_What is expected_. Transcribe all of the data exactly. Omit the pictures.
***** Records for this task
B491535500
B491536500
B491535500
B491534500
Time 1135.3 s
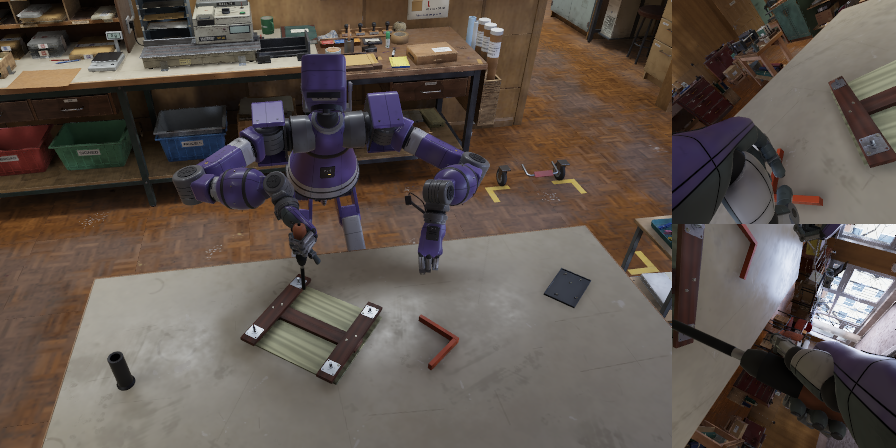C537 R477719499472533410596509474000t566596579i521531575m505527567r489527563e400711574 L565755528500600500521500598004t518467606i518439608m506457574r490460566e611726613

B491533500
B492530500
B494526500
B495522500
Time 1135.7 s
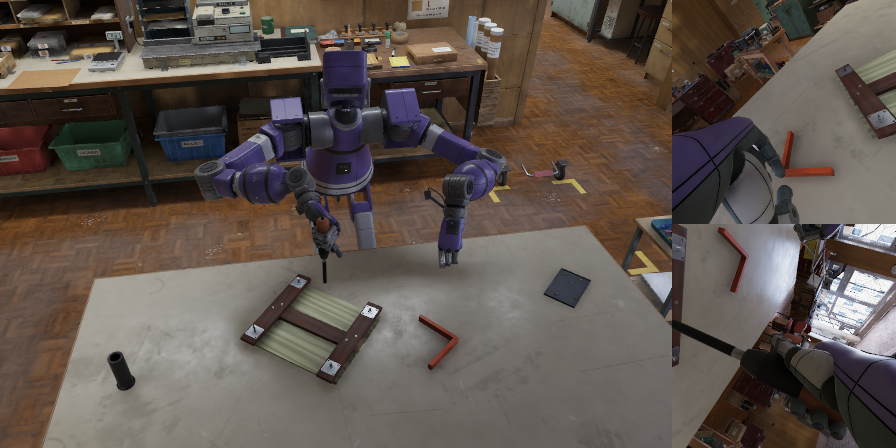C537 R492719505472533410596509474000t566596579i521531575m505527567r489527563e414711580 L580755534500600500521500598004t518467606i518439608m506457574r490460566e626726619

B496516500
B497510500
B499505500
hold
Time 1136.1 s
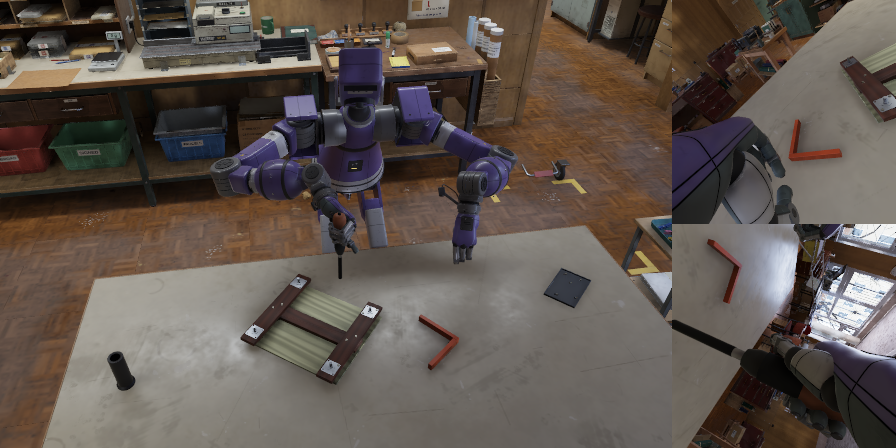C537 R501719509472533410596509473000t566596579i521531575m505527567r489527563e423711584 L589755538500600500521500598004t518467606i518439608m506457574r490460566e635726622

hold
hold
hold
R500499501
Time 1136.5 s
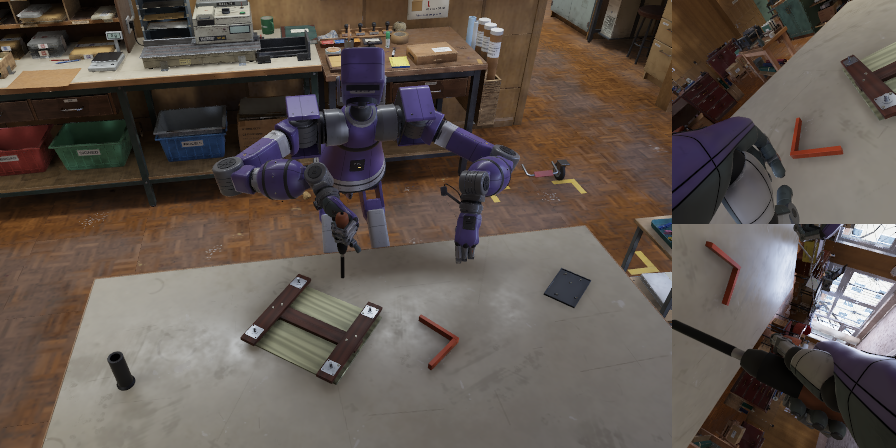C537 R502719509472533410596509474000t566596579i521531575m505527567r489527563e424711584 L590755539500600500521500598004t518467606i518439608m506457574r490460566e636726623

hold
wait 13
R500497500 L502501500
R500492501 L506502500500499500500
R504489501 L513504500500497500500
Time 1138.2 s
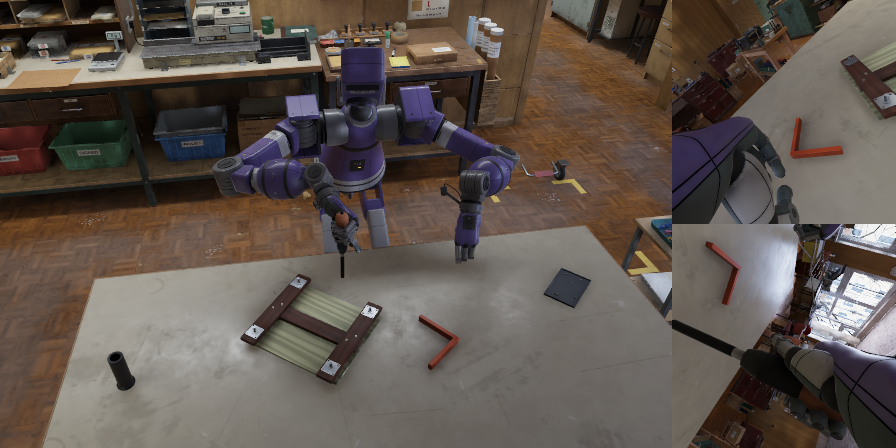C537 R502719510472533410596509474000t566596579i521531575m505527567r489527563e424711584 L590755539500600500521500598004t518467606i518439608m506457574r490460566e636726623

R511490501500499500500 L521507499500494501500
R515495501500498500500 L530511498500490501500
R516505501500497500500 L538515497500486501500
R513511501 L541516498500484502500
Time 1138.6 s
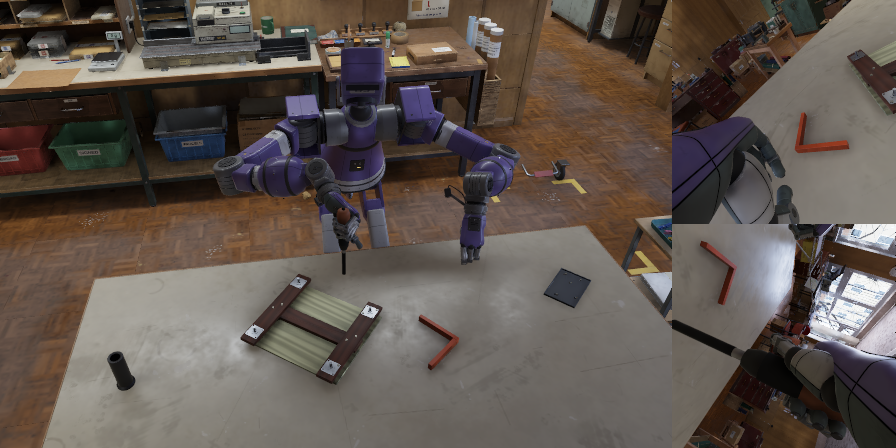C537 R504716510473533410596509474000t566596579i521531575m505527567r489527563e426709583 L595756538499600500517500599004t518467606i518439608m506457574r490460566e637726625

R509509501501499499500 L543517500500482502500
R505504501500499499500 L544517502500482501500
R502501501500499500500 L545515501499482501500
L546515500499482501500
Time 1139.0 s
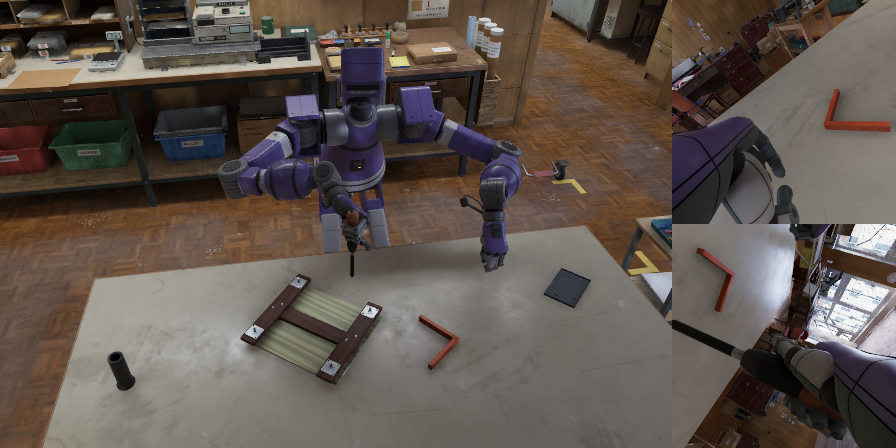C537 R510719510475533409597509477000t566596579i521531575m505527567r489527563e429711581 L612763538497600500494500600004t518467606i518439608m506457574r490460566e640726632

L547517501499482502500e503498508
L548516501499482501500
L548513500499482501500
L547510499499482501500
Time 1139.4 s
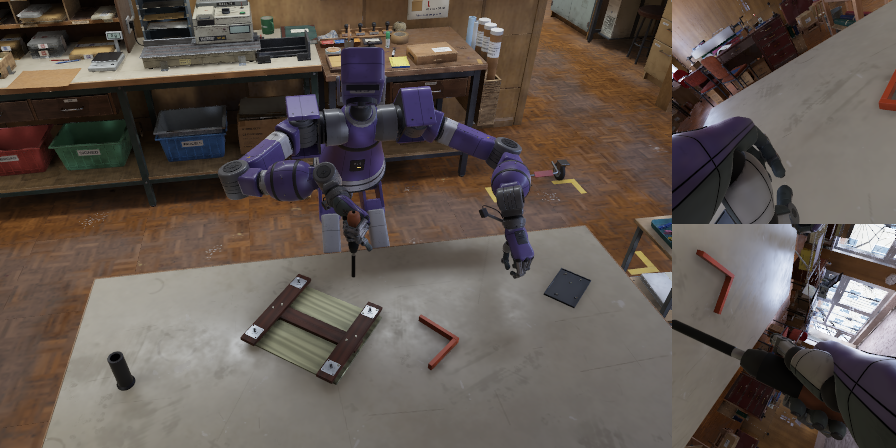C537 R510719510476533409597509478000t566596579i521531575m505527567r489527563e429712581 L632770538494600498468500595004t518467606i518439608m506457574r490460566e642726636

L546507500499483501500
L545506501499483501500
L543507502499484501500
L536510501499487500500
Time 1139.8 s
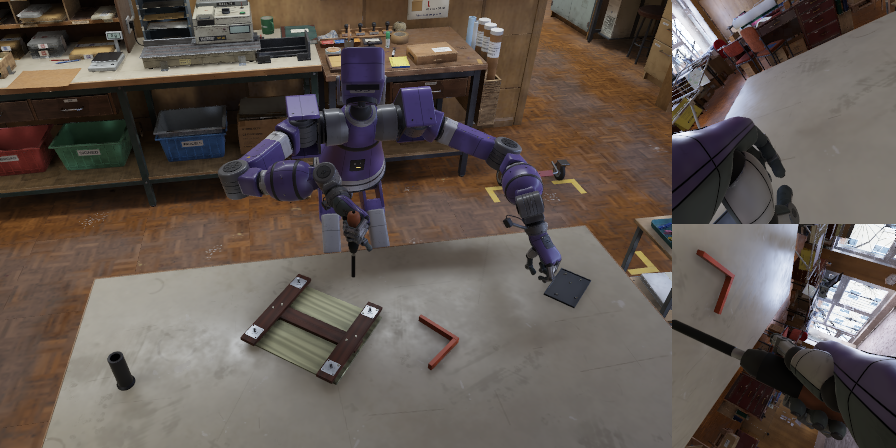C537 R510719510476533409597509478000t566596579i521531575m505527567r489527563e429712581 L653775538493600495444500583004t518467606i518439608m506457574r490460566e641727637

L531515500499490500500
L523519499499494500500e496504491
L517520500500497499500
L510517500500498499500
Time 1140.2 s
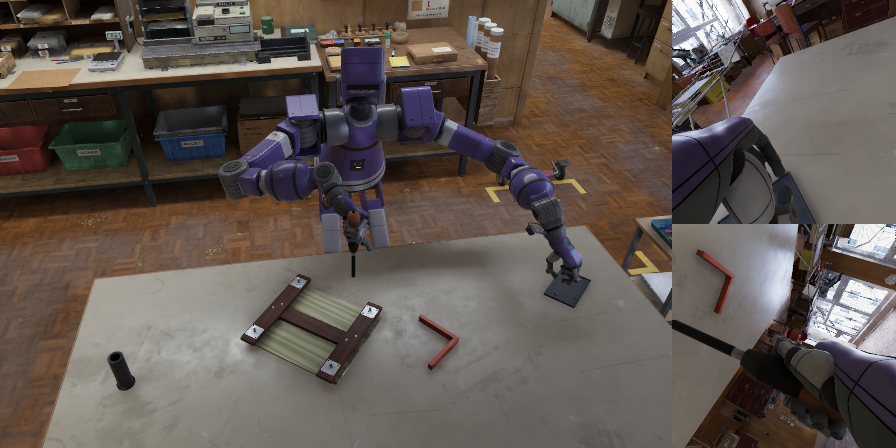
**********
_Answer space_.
B491535500
B491536500
B491535500
B491534500
Time 1135.3 s
C537 R477719499472533410596509474000t566596579i521531575m505527567r489527563e400711574 L565755528500600500521500598004t518467606i518439608m506457574r490460566e611726613

B491533500
B492530500
B494526500
B495522500
Time 1135.7 s
C537 R492719505472533410596509474000t566596579i521531575m505527567r489527563e414711580 L580755534500600500521500598004t518467606i518439608m506457574r490460566e626726619

B496516500
B497510500
B499505500
hold
Time 1136.1 s
C537 R501719509472533410596509473000t566596579i521531575m505527567r489527563e423711584 L589755538500600500521500598004t518467606i518439608m506457574r490460566e635726622

hold
hold
hold
R500499501
Time 1136.5 s
C537 R502719509472533410596509474000t566596579i521531575m505527567r489527563e424711584 L590755539500600500521500598004t518467606i518439608m506457574r490460566e636726623

hold
wait 13
R500497500 L502501500
R500492501 L506502500500499500500
R504489501 L513504500500497500500
Time 1138.2 s
C537 R502719510472533410596509474000t566596579i521531575m505527567r489527563e424711584 L590755539500600500521500598004t518467606i518439608m506457574r490460566e636726623

R511490501500499500500 L521507499500494501500
R515495501500498500500 L530511498500490501500
R516505501500497500500 L538515497500486501500
R513511501 L541516498500484502500
Time 1138.6 s
C537 R504716510473533410596509474000t566596579i521531575m505527567r489527563e426709583 L595756538499600500517500599004t518467606i518439608m506457574r490460566e637726625

R509509501501499499500 L543517500500482502500
R505504501500499499500 L544517502500482501500
R502501501500499500500 L545515501499482501500
L546515500499482501500
Time 1139.0 s
C537 R510719510475533409597509477000t566596579i521531575m505527567r489527563e429711581 L612763538497600500494500600004t518467606i518439608m506457574r490460566e640726632

L547517501499482502500e503498508
L548516501499482501500
L548513500499482501500
L547510499499482501500
Time 1139.4 s
C537 R510719510476533409597509478000t566596579i521531575m505527567r489527563e429712581 L632770538494600498468500595004t518467606i518439608m506457574r490460566e642726636

L546507500499483501500
L545506501499483501500
L543507502499484501500
L536510501499487500500
Time 1139.8 s
C537 R510719510476533409597509478000t566596579i521531575m505527567r489527563e429712581 L653775538493600495444500583004t518467606i518439608m506457574r490460566e641727637

L531515500499490500500
L523519499499494500500e496504491
L517520500500497499500
L510517500500498499500
Time 1140.2 s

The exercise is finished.